De kwaliteit van het oppervlaktewater wordt bedreigd door sporen van gewasbeschermingsmiddelen.
Dan is het op het eerste gezicht terecht dat hier kritisch naar gekeken wordt, en dat de sector wordt aangespoord om de hierdoor veroorzaakte milieubelasting terug te dringen. Er zitten echter acht keer zoveel restsporen van medicijnen in het oppervlaktewater dan van gewasbeschermingsmiddelen. Dat is opmerkelijk want gewasbeschermingsmiddelen worden ingezet op enorme oppervlaktes landbouwgrond die veelal in de buurt van oppervlaktewater liggen. Medicijnen moeten daarentegen via het riool een bijzonder grote omweg maken alvorens in het oppervlaktewater te belanden.

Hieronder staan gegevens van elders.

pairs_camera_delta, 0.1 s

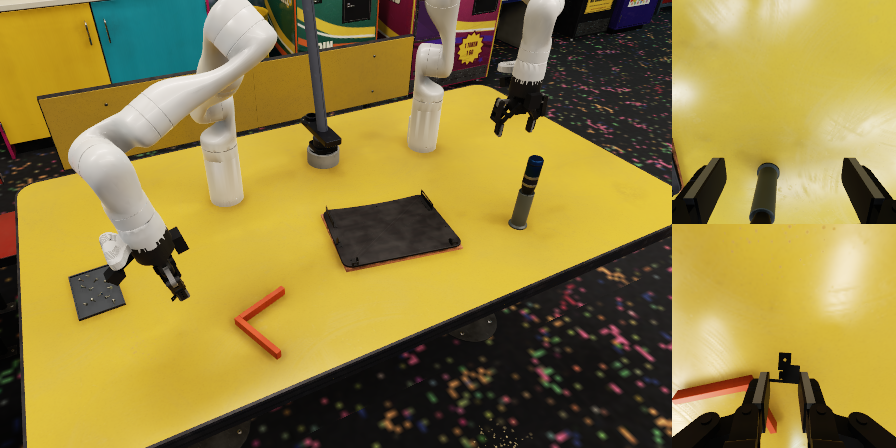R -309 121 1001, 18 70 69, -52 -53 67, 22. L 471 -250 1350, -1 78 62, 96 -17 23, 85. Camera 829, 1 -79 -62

Zijn de aangetroffen gewasbeschermingsmiddelen misschien ook via deze route van de bebouwde omgeving in het oppervlaktewater gekomen? Heeft het dan wel zin met nog verdergaande technische maatregelen en fysieke beperkingen als spuitvrije zones de emissie terug te dringen? Ondertussen voltrekt zich in India een uitstervingsgolf onder roofvogels door vergiftiging met diclofenac-, een medicijn dat ook in ons oppervlaktewater wordt aangetroffen.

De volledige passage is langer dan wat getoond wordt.